Senta’s scenes with Erik and the Dutchman, too, exemplify Davidsen’s ability to instantaneously modulate her instrumental colorings and her vocal prowess to match the character’s mercurial mood shifts. As with the Ballade, Davidsen’s contribution to the great duet launches with a “träumen” shimmering with hushed rapture and builds up towards soaring majestic lines that underscore the character’s divine resolve to become the vessel for Holländer’s salvation.

The final Act culminates in an electrifying confrontation between Senta, Erik, and the Dutchman, wherein Davidsen unleashes scintillating phrases replete with searing high Bs that provide a worthy climax to her unique traversal of this protean character.
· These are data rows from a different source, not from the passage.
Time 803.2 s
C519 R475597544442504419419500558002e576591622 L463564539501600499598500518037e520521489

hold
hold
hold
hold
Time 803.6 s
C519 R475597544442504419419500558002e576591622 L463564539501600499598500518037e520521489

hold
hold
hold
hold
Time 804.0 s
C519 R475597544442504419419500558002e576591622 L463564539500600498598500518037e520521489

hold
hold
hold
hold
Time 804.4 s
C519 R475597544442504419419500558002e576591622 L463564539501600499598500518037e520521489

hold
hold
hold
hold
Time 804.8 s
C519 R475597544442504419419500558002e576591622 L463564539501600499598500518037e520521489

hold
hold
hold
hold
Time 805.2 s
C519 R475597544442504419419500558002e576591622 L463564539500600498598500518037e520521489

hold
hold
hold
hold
Rather than highlighting the fanaticism and the psychosexual eroticism often explored by this role’s most famed exponents, Davidsen’s concept of Senta builds on the qualities of redemptive fervor familiar from her definitive portrayal of Elisabeth in Tannhäuser.
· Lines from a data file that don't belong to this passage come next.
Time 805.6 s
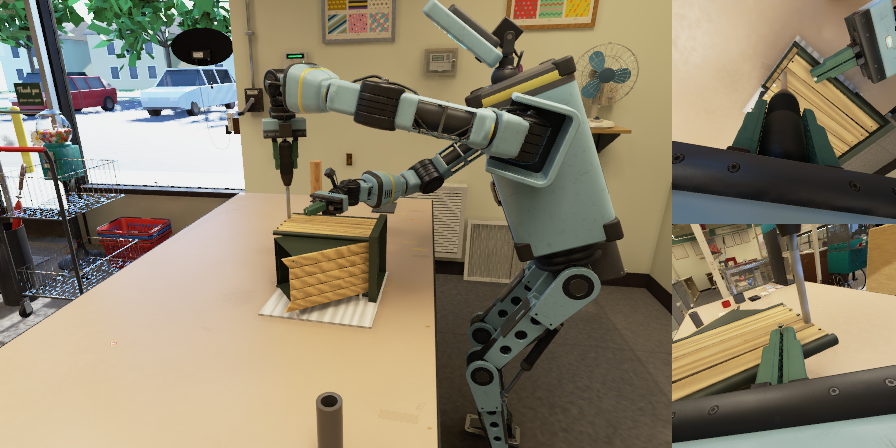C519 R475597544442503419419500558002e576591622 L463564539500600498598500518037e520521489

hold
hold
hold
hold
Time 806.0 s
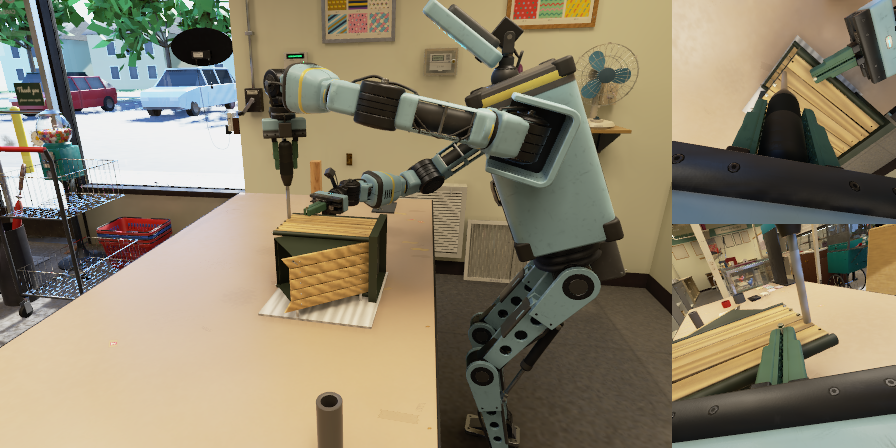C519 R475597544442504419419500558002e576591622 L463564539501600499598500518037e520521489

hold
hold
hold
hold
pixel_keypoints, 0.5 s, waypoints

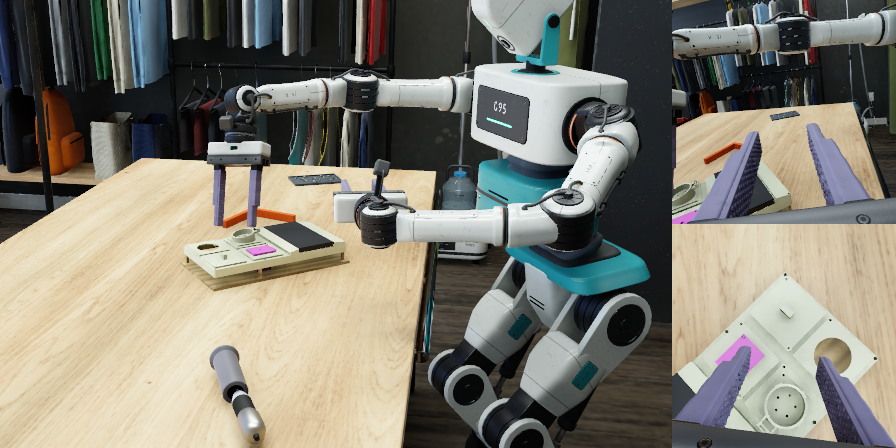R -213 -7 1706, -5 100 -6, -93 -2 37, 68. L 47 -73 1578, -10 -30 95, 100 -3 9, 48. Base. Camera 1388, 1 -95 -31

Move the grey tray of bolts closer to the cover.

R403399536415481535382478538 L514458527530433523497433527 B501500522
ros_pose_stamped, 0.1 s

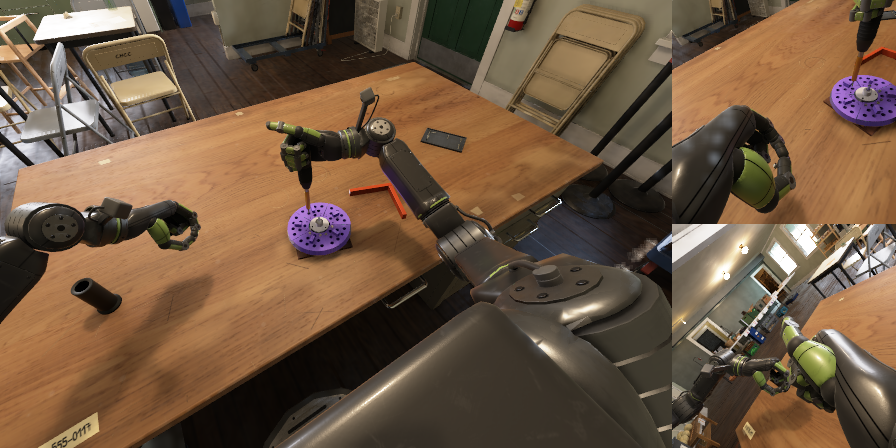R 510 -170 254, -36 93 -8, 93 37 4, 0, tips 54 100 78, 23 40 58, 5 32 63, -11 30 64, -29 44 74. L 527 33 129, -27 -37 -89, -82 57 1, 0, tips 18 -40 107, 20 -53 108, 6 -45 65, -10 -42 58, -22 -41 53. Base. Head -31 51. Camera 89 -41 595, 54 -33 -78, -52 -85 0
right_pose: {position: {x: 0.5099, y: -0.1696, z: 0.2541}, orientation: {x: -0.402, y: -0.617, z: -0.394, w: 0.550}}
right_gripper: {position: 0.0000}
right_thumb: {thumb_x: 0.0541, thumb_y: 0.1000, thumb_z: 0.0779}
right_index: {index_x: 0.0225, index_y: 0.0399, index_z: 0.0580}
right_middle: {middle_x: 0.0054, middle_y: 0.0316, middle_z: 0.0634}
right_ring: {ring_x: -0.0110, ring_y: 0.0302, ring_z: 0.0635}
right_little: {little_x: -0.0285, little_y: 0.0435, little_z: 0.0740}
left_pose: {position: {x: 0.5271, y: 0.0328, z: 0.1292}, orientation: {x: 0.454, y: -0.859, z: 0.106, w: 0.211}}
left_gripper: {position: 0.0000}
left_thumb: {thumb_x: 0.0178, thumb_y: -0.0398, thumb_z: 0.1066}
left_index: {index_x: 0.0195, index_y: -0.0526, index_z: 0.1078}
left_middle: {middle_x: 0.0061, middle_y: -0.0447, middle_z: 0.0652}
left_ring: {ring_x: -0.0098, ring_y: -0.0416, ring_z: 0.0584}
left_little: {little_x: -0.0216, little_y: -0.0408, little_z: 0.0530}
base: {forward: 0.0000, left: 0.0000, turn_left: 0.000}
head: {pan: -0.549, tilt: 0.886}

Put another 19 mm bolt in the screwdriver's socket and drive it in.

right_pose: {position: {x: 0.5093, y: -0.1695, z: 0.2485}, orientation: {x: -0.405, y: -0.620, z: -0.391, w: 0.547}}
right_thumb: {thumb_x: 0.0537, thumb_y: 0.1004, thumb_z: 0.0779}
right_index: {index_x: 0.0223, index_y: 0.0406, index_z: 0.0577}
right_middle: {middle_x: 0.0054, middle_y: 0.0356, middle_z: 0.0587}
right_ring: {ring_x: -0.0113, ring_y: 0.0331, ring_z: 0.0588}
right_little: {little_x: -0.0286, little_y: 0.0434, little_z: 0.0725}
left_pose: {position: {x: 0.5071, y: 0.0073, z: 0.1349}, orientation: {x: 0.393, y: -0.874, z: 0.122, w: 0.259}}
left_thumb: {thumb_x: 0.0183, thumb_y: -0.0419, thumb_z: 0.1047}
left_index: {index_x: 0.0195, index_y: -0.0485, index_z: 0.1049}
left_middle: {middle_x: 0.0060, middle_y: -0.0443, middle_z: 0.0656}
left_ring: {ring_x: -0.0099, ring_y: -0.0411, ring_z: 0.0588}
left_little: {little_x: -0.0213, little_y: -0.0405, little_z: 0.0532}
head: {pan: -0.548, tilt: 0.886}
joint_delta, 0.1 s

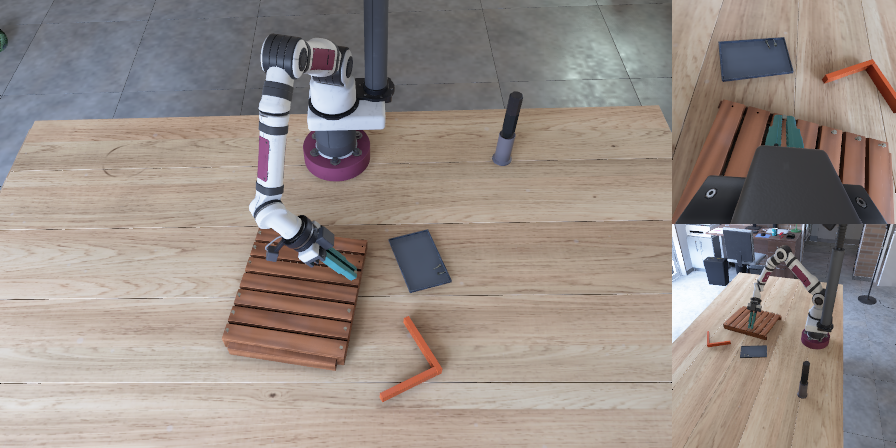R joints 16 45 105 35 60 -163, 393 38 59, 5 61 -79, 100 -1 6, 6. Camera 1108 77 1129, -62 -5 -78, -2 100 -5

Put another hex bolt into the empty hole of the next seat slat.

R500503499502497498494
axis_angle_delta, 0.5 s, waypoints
Gardner’s supporting cast rounds out an assemblage of fine artists who showcase an affinity for interpreting Wagner’s music. Stanislas de Barbeyrac, who recently found success in tailoring his repertory towards more dramatic roles, is the excellent Erik in this recording. Erik’s character is written to be as thankless and unsympathetic as his music is challenging to sing, but de Barbeyrac injects such beauty and sincerity into his singing that he transcends his character’s manipulative and irritating nature. His cavatina in the third Act provides a momentary island of repose and plangent vocalism within that turbulent and electrifying finale. Brindley Sherratt’s bass initially lacked firmness during Daland’s interactions with Holländer in the first Act but improved in resonance as the opera progressed. His reading of the character is appropriately venal and strangely likable and was strongest during his exchanges with Finley in the first Act.
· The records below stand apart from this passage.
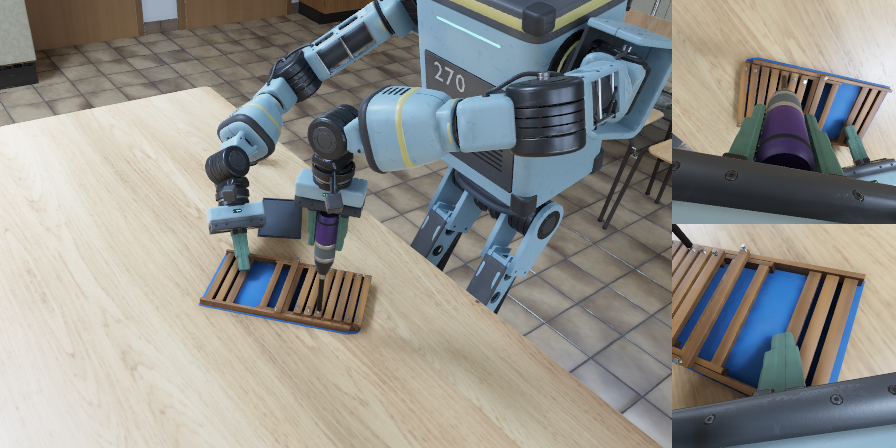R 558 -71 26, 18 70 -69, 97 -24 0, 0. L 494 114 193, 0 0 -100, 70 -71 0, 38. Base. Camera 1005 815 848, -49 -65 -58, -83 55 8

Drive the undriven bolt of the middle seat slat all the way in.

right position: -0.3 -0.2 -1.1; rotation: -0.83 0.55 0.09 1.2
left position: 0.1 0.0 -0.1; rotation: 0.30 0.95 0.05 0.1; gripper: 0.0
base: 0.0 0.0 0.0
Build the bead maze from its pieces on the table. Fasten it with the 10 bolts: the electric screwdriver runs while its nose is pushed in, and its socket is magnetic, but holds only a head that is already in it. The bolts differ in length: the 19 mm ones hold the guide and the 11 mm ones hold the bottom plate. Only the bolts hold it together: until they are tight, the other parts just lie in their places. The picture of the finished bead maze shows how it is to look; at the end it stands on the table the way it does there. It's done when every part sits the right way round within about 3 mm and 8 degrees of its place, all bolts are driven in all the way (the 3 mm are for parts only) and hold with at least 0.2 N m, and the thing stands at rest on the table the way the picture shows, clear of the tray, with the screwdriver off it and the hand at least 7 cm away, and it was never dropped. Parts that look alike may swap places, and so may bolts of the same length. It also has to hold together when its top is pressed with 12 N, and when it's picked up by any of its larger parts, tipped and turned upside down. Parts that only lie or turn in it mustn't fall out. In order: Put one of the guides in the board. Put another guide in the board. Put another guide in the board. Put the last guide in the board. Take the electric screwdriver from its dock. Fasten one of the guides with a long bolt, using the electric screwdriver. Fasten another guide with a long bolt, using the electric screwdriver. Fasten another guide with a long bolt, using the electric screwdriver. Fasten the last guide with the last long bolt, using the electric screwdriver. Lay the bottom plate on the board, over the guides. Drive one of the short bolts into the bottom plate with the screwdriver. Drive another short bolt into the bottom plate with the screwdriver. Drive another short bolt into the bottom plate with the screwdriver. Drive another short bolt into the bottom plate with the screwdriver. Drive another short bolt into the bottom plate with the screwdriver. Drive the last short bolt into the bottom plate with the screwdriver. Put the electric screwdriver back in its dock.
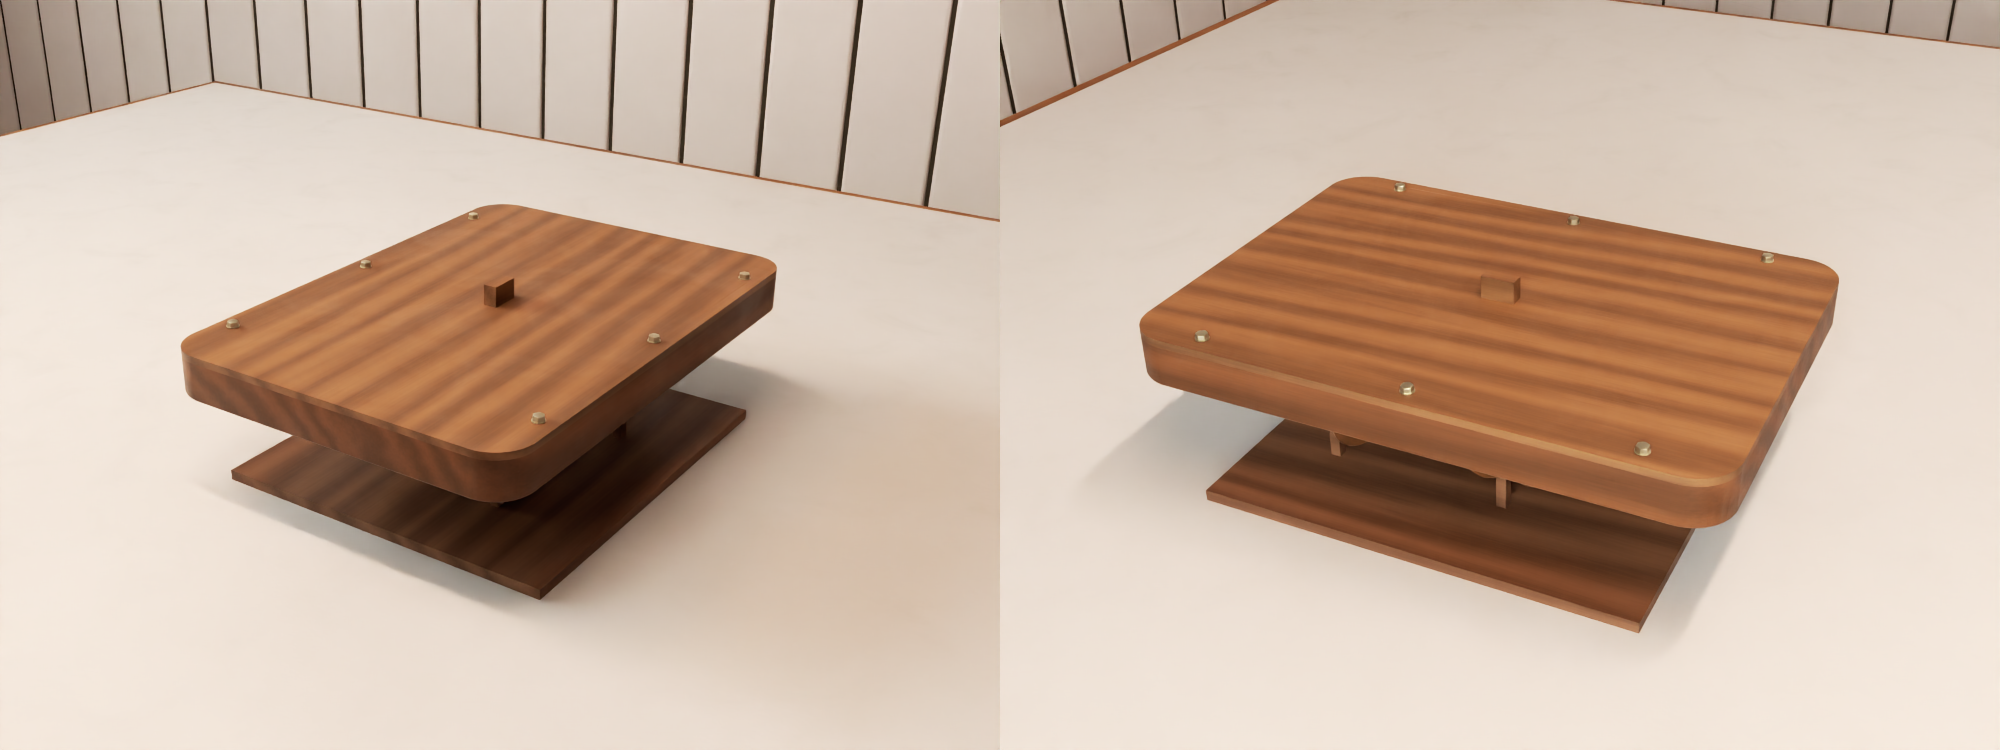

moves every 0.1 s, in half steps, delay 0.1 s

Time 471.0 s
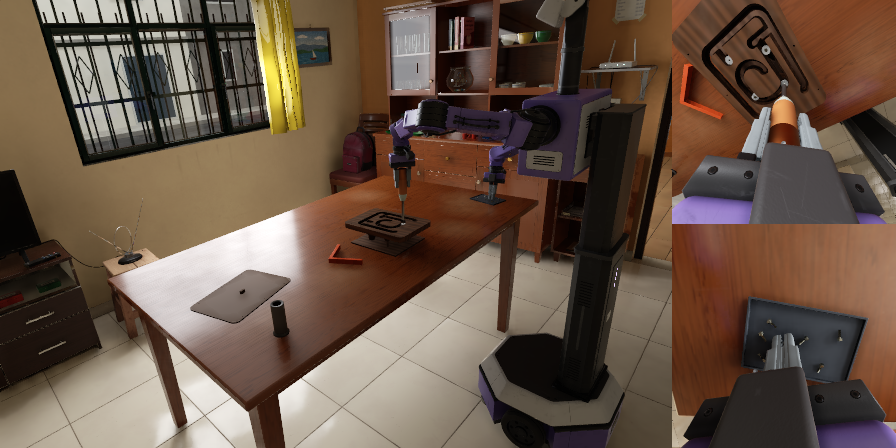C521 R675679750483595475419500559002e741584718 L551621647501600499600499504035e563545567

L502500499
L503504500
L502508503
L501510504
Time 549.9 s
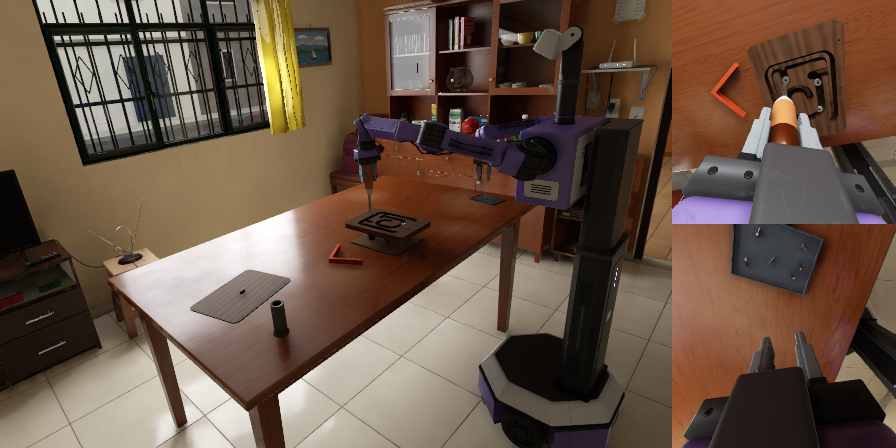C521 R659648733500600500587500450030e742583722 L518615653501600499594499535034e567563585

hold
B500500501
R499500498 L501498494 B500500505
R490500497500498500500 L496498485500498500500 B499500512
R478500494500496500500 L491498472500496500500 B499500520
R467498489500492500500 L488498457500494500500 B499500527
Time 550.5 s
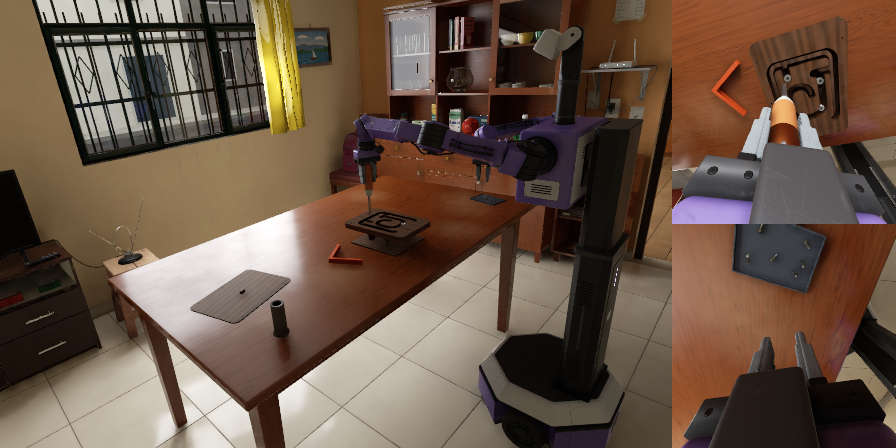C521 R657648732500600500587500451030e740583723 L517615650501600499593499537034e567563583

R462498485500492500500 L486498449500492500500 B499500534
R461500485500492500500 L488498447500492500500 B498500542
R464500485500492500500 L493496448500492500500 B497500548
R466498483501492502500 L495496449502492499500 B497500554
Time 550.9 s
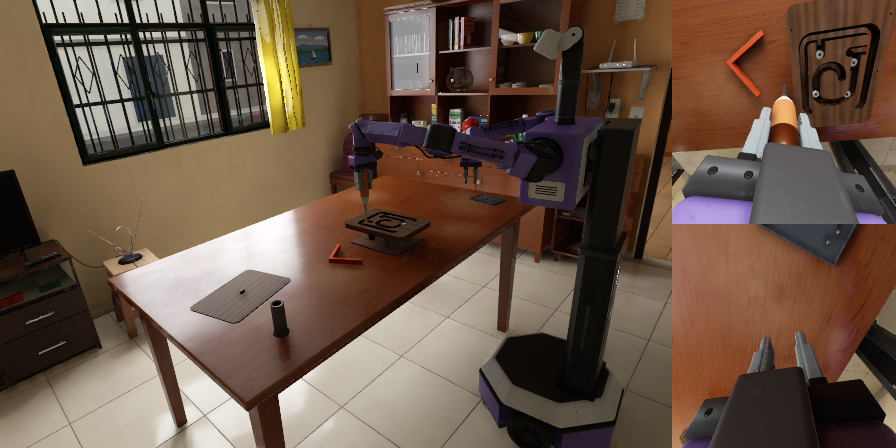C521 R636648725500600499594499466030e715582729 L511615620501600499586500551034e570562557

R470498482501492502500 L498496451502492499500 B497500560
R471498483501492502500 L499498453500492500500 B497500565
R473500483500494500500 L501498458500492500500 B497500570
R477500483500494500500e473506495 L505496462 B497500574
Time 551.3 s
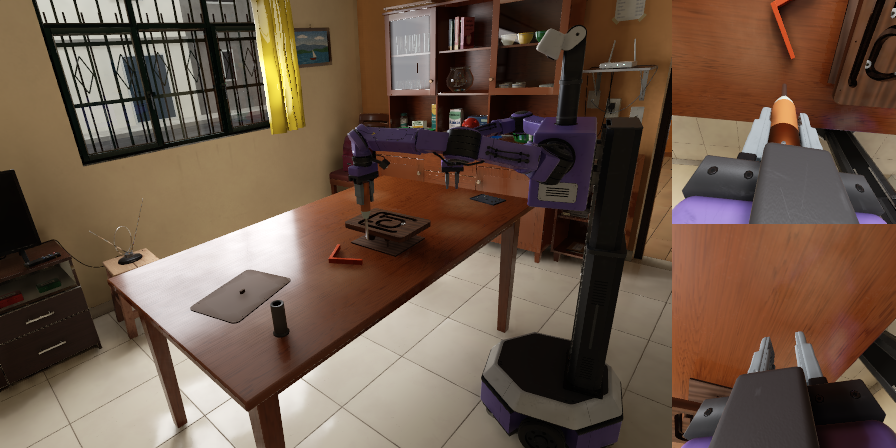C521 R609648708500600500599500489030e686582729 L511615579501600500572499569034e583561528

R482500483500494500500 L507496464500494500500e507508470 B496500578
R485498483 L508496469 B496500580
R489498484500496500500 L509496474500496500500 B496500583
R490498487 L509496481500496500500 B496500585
The Hungarian contralto Anna Kissjudit is a true discovery of a talent, having sung Erda to great acclaim in Dmitri Tcherniakov’s production of the Ring at the Berlin Staatsoper. Hers is a vibrant contralto with an earthy, copper hue that commands attention with its generous and distinctive tone. It’s a pity that Mary has little to sing in this opera, so authoritative and playful a presence she was in her brief scenes, but the discography is nevertheless fortunate to capture this remarkable artist for posterity. Eirik Grøtvedt, a young artist who belongs within the ensemble of the Norwegian National Opera, wields a hauntingly beautiful, melancholic and warmly flickering tenor to the short part of the Steuermann. His ardent and sensitive reading elevates his brief appearance and augurs a potential future in parts like David in Meistersinger.

Despite some caveats about Gardner’s unrelentingly driven conducting and moments of vocal imbalance between Finley’s Dutchman and Davidsen’s larger-than-life Senta, Decca’s latest operatic recording stands as a compelling addition to the opera’s storied catalog of great performances. Certainly, this entire enterprise has proven to be a triumph and a showcase for Lise Davidsen’s extraordinary vocal gifts and for the commendable performances delivered by her colleagues and the Norwegian National Opera. If these Norwegian concert performances indeed mark both the debut and farewell of Davidsen’s Senta, listeners can be grateful that this Dutchman sets sail on such a triumphant final voyage.